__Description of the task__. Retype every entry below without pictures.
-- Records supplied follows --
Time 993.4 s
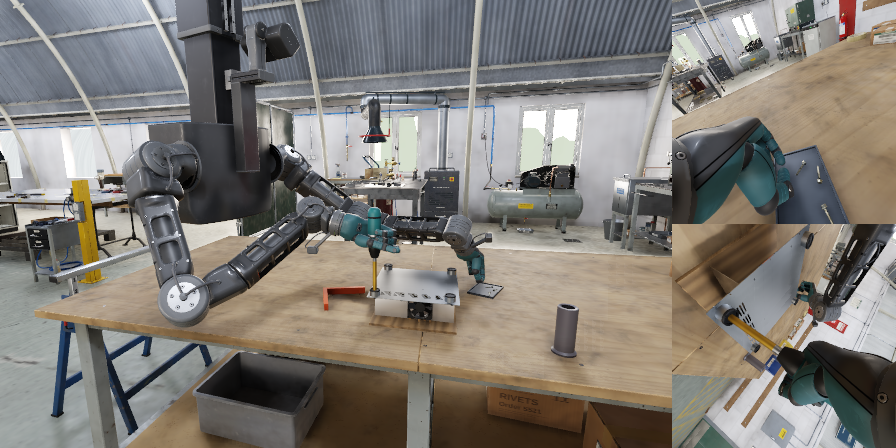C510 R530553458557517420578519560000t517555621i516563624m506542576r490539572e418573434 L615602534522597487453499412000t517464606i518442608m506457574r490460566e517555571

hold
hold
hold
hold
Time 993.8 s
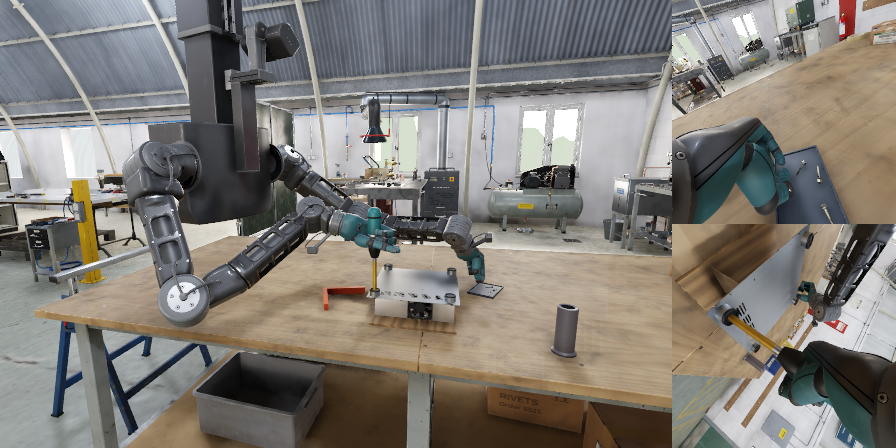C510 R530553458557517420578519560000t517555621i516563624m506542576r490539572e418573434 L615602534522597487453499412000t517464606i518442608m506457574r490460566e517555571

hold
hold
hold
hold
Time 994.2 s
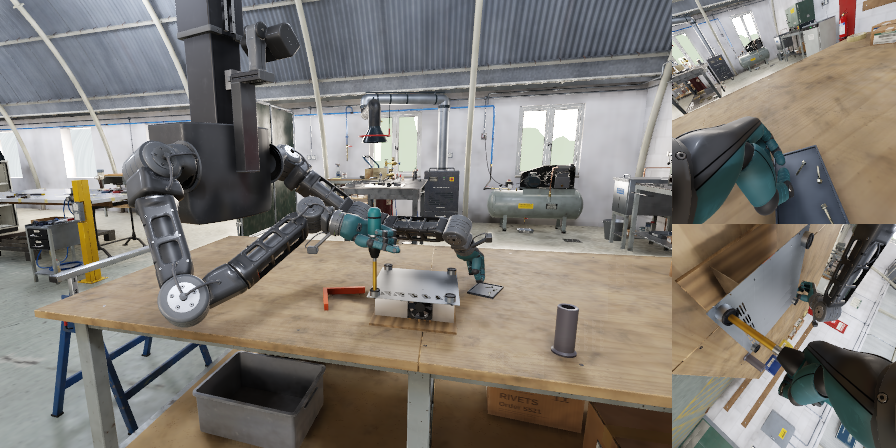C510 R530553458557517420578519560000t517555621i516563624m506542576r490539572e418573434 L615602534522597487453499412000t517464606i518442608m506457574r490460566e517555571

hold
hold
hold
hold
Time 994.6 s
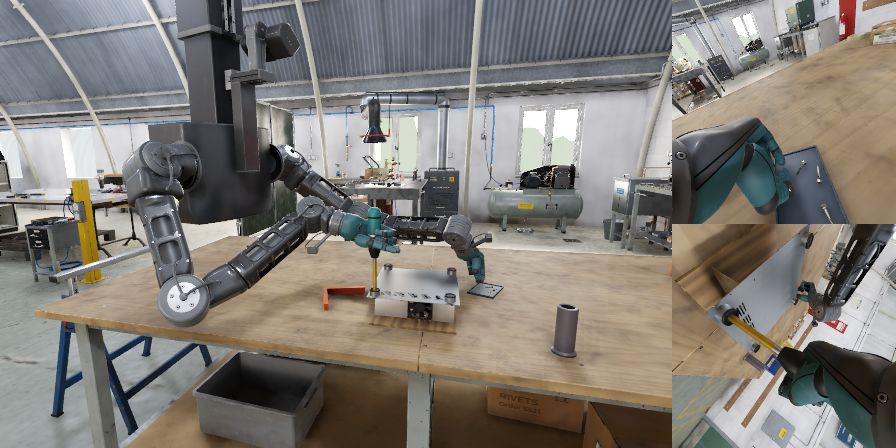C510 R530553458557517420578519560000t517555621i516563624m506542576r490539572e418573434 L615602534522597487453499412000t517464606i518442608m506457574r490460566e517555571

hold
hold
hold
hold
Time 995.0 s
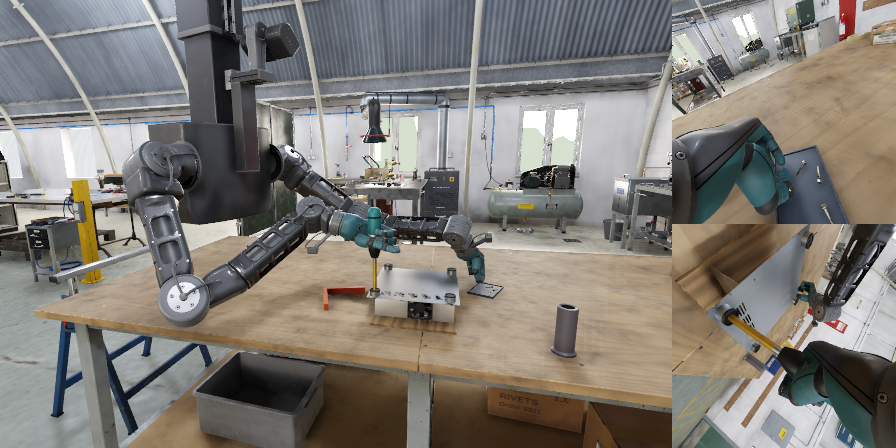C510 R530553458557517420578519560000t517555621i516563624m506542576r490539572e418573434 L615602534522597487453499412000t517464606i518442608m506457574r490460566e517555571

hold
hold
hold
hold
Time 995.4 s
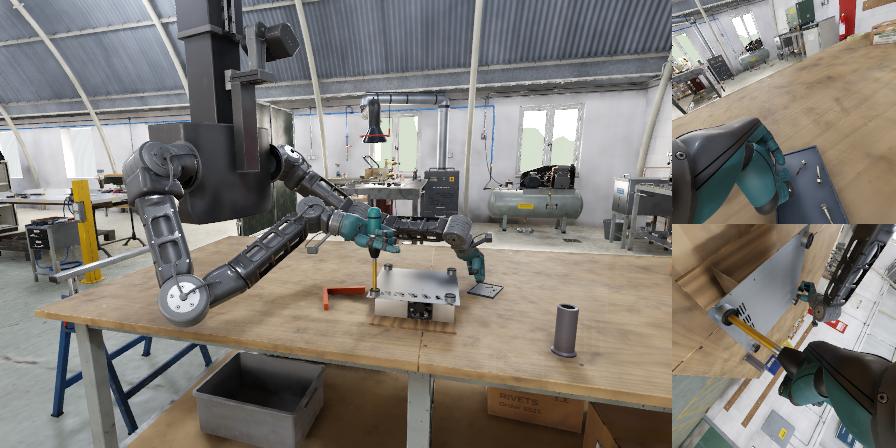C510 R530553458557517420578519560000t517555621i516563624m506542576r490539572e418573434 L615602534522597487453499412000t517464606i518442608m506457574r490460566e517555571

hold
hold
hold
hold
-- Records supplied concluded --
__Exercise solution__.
Time 993.4 s
C510 R530553458557517420578519560000t517555621i516563624m506542576r490539572e418573434 L615602534522597487453499412000t517464606i518442608m506457574r490460566e517555571

hold
hold
hold
hold
Time 993.8 s
C510 R530553458557517420578519560000t517555621i516563624m506542576r490539572e418573434 L615602534522597487453499412000t517464606i518442608m506457574r490460566e517555571

hold
hold
hold
hold
Time 994.2 s
C510 R530553458557517420578519560000t517555621i516563624m506542576r490539572e418573434 L615602534522597487453499412000t517464606i518442608m506457574r490460566e517555571

hold
hold
hold
hold
Time 994.6 s
C510 R530553458557517420578519560000t517555621i516563624m506542576r490539572e418573434 L615602534522597487453499412000t517464606i518442608m506457574r490460566e517555571

hold
hold
hold
hold
Time 995.0 s
C510 R530553458557517420578519560000t517555621i516563624m506542576r490539572e418573434 L615602534522597487453499412000t517464606i518442608m506457574r490460566e517555571

hold
hold
hold
hold
Time 995.4 s
C510 R530553458557517420578519560000t517555621i516563624m506542576r490539572e418573434 L615602534522597487453499412000t517464606i518442608m506457574r490460566e517555571

hold
hold
hold
hold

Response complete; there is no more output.